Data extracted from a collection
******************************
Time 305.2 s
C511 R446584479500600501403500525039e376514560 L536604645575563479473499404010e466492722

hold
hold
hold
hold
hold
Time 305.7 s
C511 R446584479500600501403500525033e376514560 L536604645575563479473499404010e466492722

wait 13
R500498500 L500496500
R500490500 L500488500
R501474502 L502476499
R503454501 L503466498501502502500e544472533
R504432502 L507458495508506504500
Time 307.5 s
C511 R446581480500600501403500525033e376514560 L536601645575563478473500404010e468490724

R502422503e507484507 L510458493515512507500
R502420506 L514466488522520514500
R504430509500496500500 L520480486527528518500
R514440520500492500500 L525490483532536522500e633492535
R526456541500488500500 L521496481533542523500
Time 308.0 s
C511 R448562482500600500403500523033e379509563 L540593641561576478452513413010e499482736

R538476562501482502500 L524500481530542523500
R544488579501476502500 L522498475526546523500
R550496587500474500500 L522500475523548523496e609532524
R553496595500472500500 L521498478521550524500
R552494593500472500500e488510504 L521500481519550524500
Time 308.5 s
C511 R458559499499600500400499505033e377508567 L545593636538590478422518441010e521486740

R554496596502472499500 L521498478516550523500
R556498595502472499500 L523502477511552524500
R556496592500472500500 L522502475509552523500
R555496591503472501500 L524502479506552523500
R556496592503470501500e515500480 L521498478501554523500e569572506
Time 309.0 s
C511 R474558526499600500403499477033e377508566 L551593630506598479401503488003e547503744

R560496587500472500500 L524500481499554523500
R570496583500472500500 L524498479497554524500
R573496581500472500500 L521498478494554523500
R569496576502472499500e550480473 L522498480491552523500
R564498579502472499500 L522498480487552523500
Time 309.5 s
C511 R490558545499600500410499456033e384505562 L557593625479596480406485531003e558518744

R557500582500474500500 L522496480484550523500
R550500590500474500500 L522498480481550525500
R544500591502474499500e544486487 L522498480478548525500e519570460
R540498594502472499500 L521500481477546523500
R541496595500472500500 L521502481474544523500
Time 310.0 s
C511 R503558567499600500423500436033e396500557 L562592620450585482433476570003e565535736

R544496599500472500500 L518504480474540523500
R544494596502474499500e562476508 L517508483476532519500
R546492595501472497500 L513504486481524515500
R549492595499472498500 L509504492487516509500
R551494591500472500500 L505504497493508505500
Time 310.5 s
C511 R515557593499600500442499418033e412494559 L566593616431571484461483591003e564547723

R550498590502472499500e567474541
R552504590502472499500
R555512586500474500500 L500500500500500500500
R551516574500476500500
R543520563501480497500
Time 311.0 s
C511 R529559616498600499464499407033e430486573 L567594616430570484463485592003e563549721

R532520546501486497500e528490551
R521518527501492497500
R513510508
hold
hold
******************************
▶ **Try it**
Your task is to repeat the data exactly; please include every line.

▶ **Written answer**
Time 305.2 s
C511 R446584479500600501403500525039e376514560 L536604645575563479473499404010e466492722

hold
hold
hold
hold
hold
Time 305.7 s
C511 R446584479500600501403500525033e376514560 L536604645575563479473499404010e466492722

wait 13
R500498500 L500496500
R500490500 L500488500
R501474502 L502476499
R503454501 L503466498501502502500e544472533
R504432502 L507458495508506504500
Time 307.5 s
C511 R446581480500600501403500525033e376514560 L536601645575563478473500404010e468490724

R502422503e507484507 L510458493515512507500
R502420506 L514466488522520514500
R504430509500496500500 L520480486527528518500
R514440520500492500500 L525490483532536522500e633492535
R526456541500488500500 L521496481533542523500
Time 308.0 s
C511 R448562482500600500403500523033e379509563 L540593641561576478452513413010e499482736

R538476562501482502500 L524500481530542523500
R544488579501476502500 L522498475526546523500
R550496587500474500500 L522500475523548523496e609532524
R553496595500472500500 L521498478521550524500
R552494593500472500500e488510504 L521500481519550524500
Time 308.5 s
C511 R458559499499600500400499505033e377508567 L545593636538590478422518441010e521486740

R554496596502472499500 L521498478516550523500
R556498595502472499500 L523502477511552524500
R556496592500472500500 L522502475509552523500
R555496591503472501500 L524502479506552523500
R556496592503470501500e515500480 L521498478501554523500e569572506
Time 309.0 s
C511 R474558526499600500403499477033e377508566 L551593630506598479401503488003e547503744

R560496587500472500500 L524500481499554523500
R570496583500472500500 L524498479497554524500
R573496581500472500500 L521498478494554523500
R569496576502472499500e550480473 L522498480491552523500
R564498579502472499500 L522498480487552523500
Time 309.5 s
C511 R490558545499600500410499456033e384505562 L557593625479596480406485531003e558518744

R557500582500474500500 L522496480484550523500
R550500590500474500500 L522498480481550525500
R544500591502474499500e544486487 L522498480478548525500e519570460
R540498594502472499500 L521500481477546523500
R541496595500472500500 L521502481474544523500
Time 310.0 s
C511 R503558567499600500423500436033e396500557 L562592620450585482433476570003e565535736

R544496599500472500500 L518504480474540523500
R544494596502474499500e562476508 L517508483476532519500
R546492595501472497500 L513504486481524515500
R549492595499472498500 L509504492487516509500
R551494591500472500500 L505504497493508505500
Time 310.5 s
C511 R515557593499600500442499418033e412494559 L566593616431571484461483591003e564547723

R550498590502472499500e567474541
R552504590502472499500
R555512586500474500500 L500500500500500500500
R551516574500476500500
R543520563501480497500
Time 311.0 s
C511 R529559616498600499464499407033e430486573 L567594616430570484463485592003e563549721

R532520546501486497500e528490551
R521518527501492497500
R513510508
hold
hold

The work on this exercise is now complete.